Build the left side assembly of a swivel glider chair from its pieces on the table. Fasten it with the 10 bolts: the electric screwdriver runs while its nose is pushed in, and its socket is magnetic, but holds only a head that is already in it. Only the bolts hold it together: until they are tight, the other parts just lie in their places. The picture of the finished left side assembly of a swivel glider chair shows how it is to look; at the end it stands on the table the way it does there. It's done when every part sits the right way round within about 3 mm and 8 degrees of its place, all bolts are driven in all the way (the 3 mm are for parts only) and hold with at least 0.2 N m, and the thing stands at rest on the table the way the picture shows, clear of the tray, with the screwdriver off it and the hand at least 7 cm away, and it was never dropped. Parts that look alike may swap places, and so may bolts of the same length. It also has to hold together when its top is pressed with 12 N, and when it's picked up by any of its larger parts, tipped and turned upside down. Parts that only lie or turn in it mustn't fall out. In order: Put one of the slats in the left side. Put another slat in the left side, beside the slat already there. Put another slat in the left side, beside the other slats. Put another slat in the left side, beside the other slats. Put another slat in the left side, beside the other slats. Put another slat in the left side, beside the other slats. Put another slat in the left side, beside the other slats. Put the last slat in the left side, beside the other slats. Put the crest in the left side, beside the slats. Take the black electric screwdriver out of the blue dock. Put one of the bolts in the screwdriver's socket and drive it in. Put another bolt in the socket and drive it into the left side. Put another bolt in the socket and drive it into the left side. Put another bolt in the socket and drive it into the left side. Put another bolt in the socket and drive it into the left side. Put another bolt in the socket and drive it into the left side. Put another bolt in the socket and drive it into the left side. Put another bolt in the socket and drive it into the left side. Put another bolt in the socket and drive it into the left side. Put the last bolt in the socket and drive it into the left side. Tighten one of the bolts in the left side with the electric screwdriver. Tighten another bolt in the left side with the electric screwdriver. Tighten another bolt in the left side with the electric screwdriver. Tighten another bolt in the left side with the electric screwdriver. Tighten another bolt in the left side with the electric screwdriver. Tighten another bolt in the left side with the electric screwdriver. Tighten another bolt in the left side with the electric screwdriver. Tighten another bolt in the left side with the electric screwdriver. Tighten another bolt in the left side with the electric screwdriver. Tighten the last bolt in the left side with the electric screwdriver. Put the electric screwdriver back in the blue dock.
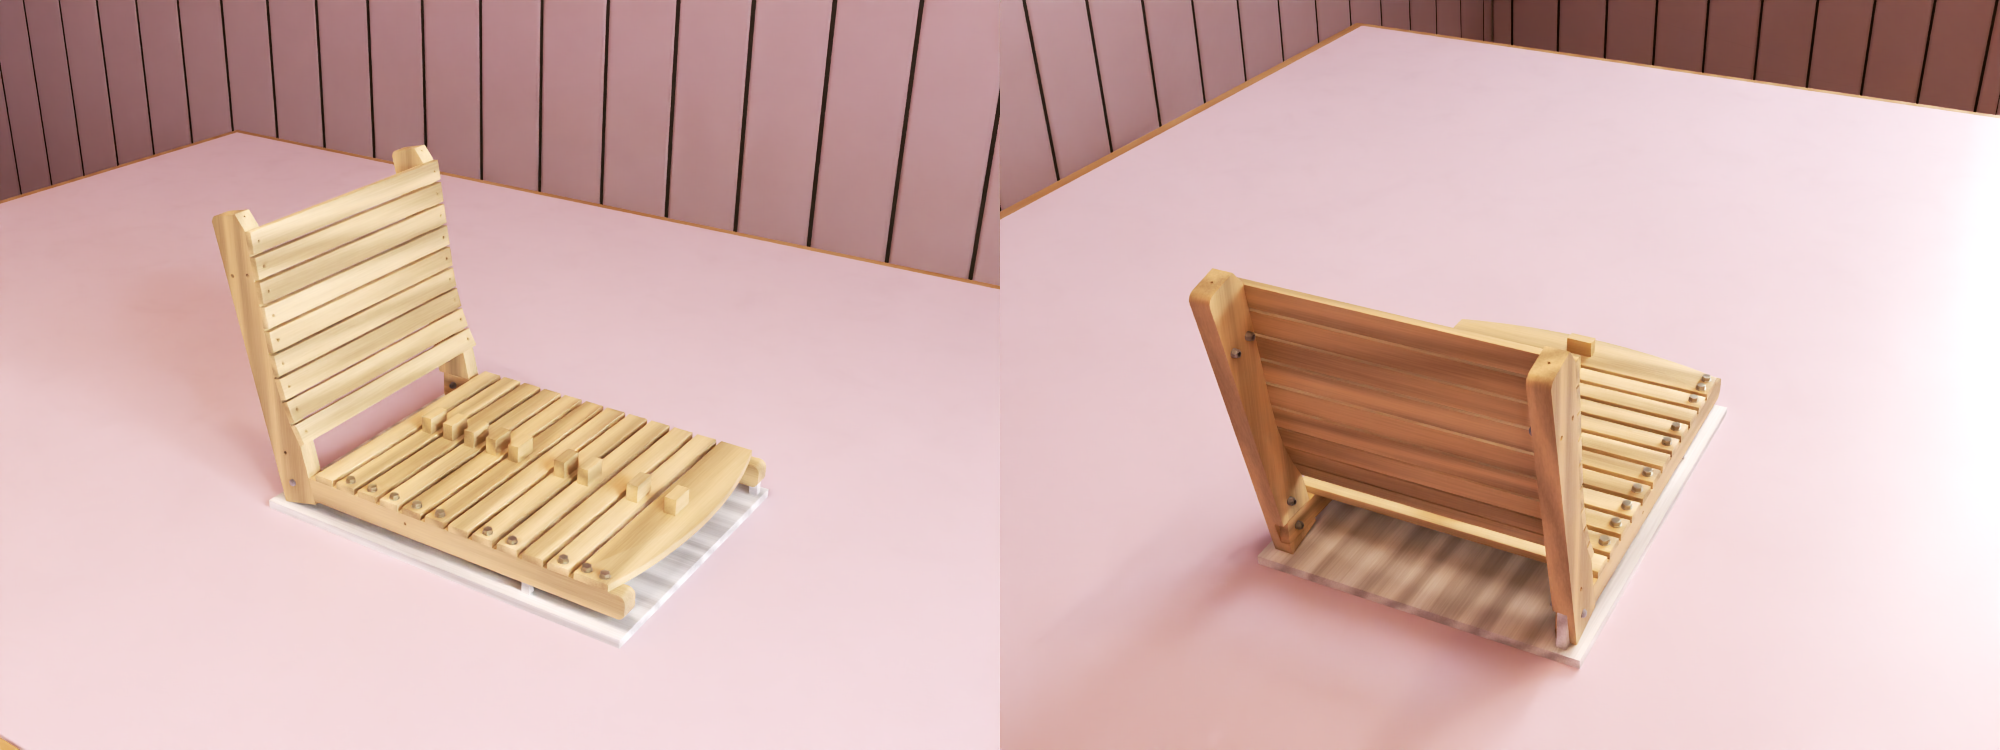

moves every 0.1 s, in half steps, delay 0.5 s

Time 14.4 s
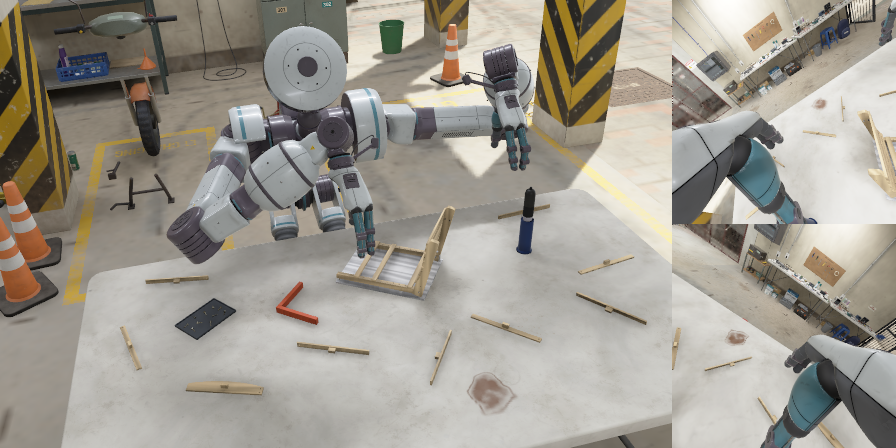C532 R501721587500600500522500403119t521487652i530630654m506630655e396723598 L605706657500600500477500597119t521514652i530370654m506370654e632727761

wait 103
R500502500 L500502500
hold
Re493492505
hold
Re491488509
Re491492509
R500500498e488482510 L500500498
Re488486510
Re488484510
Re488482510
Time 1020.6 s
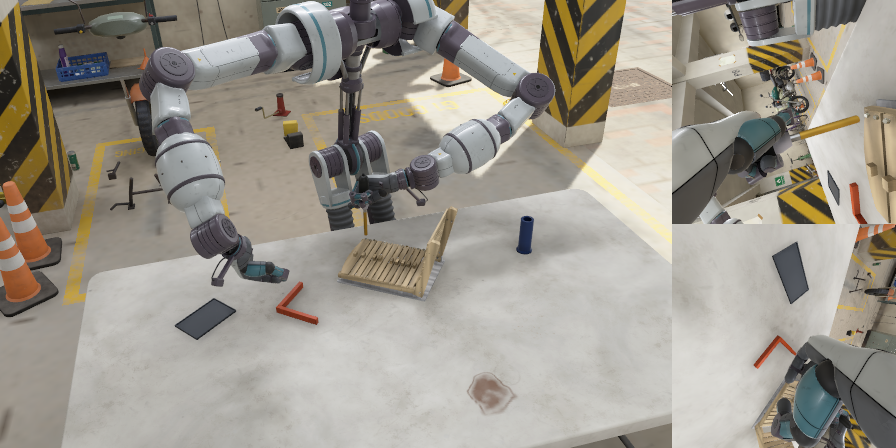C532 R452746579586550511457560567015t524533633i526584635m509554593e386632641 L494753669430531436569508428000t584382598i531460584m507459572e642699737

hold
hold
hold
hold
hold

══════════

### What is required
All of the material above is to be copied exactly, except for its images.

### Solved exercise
Build the left side assembly of a swivel glider chair from its pieces on the table. Fasten it with the 10 bolts: the electric screwdriver runs while its nose is pushed in, and its socket is magnetic, but holds only a head that is already in it. Only the bolts hold it together: until they are tight, the other parts just lie in their places. The picture of the finished left side assembly of a swivel glider chair shows how it is to look; at the end it stands on the table the way it does there. It's done when every part sits the right way round within about 3 mm and 8 degrees of its place, all bolts are driven in all the way (the 3 mm are for parts only) and hold with at least 0.2 N m, and the thing stands at rest on the table the way the picture shows, clear of the tray, with the screwdriver off it and the hand at least 7 cm away, and it was never dropped. Parts that look alike may swap places, and so may bolts of the same length. It also has to hold together when its top is pressed with 12 N, and when it's picked up by any of its larger parts, tipped and turned upside down. Parts that only lie or turn in it mustn't fall out. In order: Put one of the slats in the left side. Put another slat in the left side, beside the slat already there. Put another slat in the left side, beside the other slats. Put another slat in the left side, beside the other slats. Put another slat in the left side, beside the other slats. Put another slat in the left side, beside the other slats. Put another slat in the left side, beside the other slats. Put the last slat in the left side, beside the other slats. Put the crest in the left side, beside the slats. Take the black electric screwdriver out of the blue dock. Put one of the bolts in the screwdriver's socket and drive it in. Put another bolt in the socket and drive it into the left side. Put another bolt in the socket and drive it into the left side. Put another bolt in the socket and drive it into the left side. Put another bolt in the socket and drive it into the left side. Put another bolt in the socket and drive it into the left side. Put another bolt in the socket and drive it into the left side. Put another bolt in the socket and drive it into the left side. Put another bolt in the socket and drive it into the left side. Put the last bolt in the socket and drive it into the left side. Tighten one of the bolts in the left side with the electric screwdriver. Tighten another bolt in the left side with the electric screwdriver. Tighten another bolt in the left side with the electric screwdriver. Tighten another bolt in the left side with the electric screwdriver. Tighten another bolt in the left side with the electric screwdriver. Tighten another bolt in the left side with the electric screwdriver. Tighten another bolt in the left side with the electric screwdriver. Tighten another bolt in the left side with the electric screwdriver. Tighten another bolt in the left side with the electric screwdriver. Tighten the last bolt in the left side with the electric screwdriver. Put the electric screwdriver back in the blue dock.

moves every 0.1 s, in half steps, delay 0.5 s

Time 14.4 s
C532 R501721587500600500522500403119t521487652i530630654m506630655e396723598 L605706657500600500477500597119t521514652i530370654m506370654e632727761

wait 103
R500502500 L500502500
hold
Re493492505
hold
Re491488509
Re491492509
R500500498e488482510 L500500498
Re488486510
Re488484510
Re488482510
Time 1020.6 s
C532 R452746579586550511457560567015t524533633i526584635m509554593e386632641 L494753669430531436569508428000t584382598i531460584m507459572e642699737

hold
hold
hold
hold
hold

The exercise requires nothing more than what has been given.